張良點頭道:“正是,商山四皓分别爲東園公唐秉、夏黃公崔廣、绮裏季吳實、甪裏先生周術,他們是秦始皇時七十名博士官中的四位,因爲不滿秦始皇焚書的舉動,他們逃出鹹陽,結廬隐居于商山。
我年輕時候,曾受過夏黃公崔廣先生的指點,故而才有識人,軍略之能,陛下也是多次聽我說了這幾位老先生的賢能,所以才不斷邀請他們出山。
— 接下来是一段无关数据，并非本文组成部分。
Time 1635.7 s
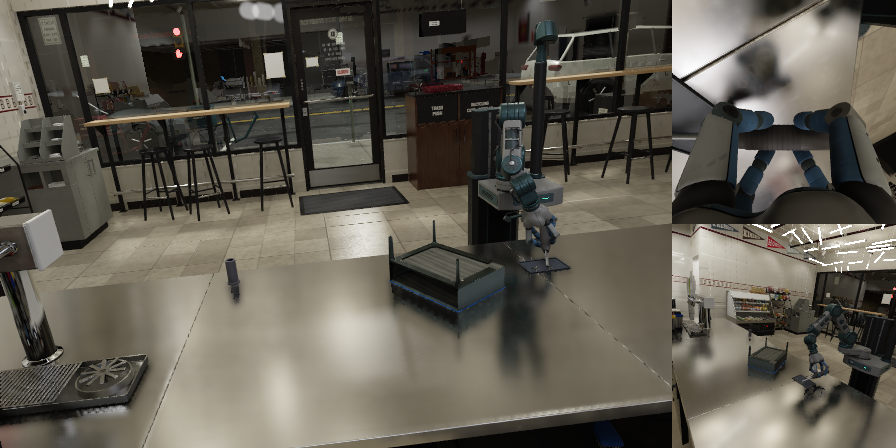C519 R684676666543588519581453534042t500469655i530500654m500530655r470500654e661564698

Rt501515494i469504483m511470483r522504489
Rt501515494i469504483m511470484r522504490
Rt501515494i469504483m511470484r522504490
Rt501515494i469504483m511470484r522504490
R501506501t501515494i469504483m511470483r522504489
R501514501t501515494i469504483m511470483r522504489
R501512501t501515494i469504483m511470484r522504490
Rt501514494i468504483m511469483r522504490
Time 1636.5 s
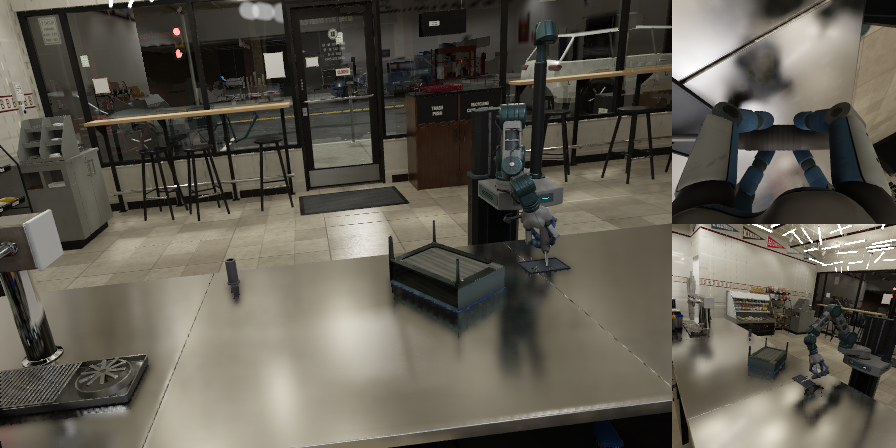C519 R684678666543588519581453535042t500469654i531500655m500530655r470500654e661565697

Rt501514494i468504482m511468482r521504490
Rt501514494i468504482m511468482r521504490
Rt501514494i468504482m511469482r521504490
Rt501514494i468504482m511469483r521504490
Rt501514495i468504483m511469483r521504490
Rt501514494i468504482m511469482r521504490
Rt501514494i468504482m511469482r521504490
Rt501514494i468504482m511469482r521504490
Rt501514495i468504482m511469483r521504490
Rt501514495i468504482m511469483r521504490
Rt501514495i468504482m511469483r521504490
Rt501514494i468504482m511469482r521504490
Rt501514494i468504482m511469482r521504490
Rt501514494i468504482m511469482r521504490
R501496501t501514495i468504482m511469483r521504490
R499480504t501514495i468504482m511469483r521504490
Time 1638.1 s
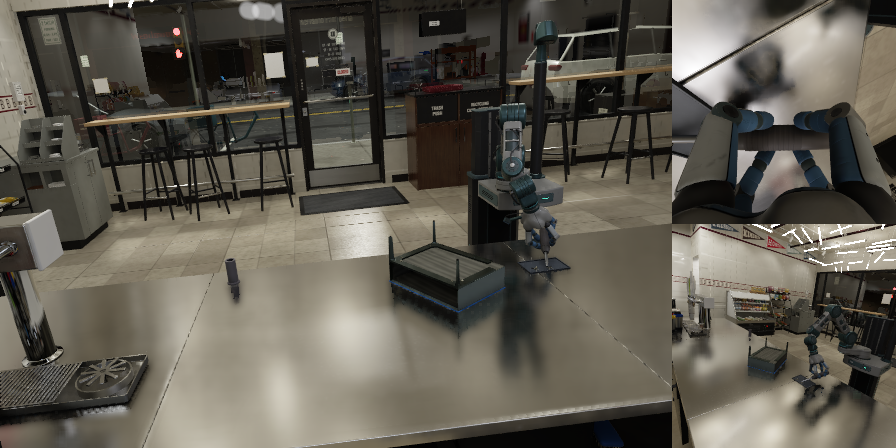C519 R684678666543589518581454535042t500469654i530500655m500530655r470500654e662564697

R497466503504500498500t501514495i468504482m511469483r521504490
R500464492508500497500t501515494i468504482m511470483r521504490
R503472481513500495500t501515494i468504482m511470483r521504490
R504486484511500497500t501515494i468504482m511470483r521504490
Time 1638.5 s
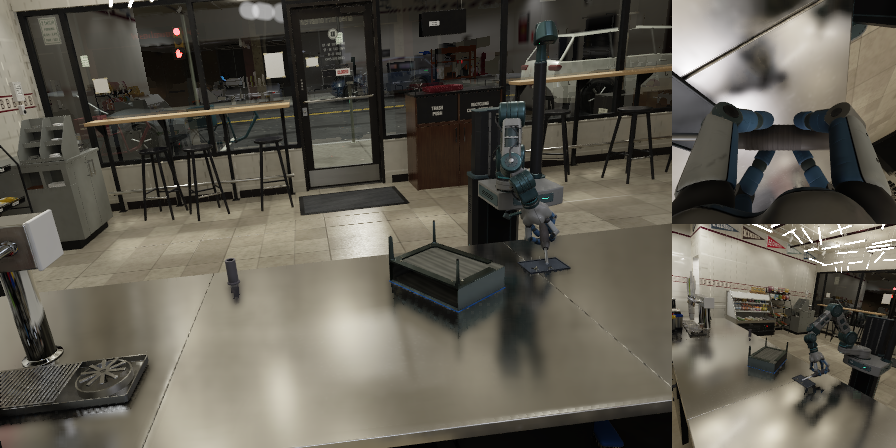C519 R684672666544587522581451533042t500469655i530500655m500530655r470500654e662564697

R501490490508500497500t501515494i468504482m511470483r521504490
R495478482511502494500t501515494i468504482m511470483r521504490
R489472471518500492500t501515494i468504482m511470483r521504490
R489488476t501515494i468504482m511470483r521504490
可是陛下不知道的是,這四位老先生都是儒道兼修之人,更不知道的是,四位都是在白氏學府畢業的學士,儒修的是《白氏春秋》,道修的是天師白朗留在白氏學府的道經,所以其與白氏淵源頗深。
陛下不僅輕視儒生,更是用計使得白氏去了王号,更是不得白氏支持,四位先生跟随白氏的意志,自然不肯出山了啊!”
呂澤苦惱道:“那我們怎麽辦啊!”
張良笑道:“聽說太上皇去世的時候,白公世子去見太子了?”
呂澤點頭道:“是的,還留有一套《白氏春秋》,太子每日愛不釋手。”
“如今太子的太傅是叔孫通吧!”
“正是”
張良思考片刻道:“這樣,你回去告訴皇後,讓太子親自寫一封信,告訴白世子駿,說自己一個人獨自專研《白傳》,而太傅又是修《谷梁春秋》的叔孫通,多有不懂,害怕誤入歧途,
請求世子推薦一位或多位精修《白氏春秋》大賢,來教導自己。相信白氏給太子《白傳》,也有支持太子的意思,這是向中央放了一個政治信号,表明,白氏要在下一位皇帝時,正式出山了。
而當白氏出山支持太子後,商山四皓一定會出山的,這樣太子得到了教導,皇帝也息了易儲之心,白氏也放下了與中央的間隙,豈不是一箭三雕?”
呂澤撫掌道:“妙啊!不愧是留侯,在下實在佩服。”說完起身給張良行了一個禮,呂釋之見狀也跟着對張良行禮。
張良坐着受了這一禮,然後一手結印坐着行禮道:“希望兩位不要忘了與我的約定才好。”
呂澤高興道:“留侯放心,我呂澤說到做到,你可以安心在這山上修道了。”
張良閉着眼睛,躬身道了一聲:“福生無量天尊!”
呂澤知道自己該告辭了,便帶着呂釋之和兩個護衛走了。
張良回到太清殿,徐道空笑着道:“解決了?”
張良松了口氣道:“解決了!”
徐道空沒有多言,閉上眼睛繼續打坐,張良行了一禮後,坐了下來,要靜心打坐,将剛才的一切平靜下來,等會兒才能靜下心去看道經。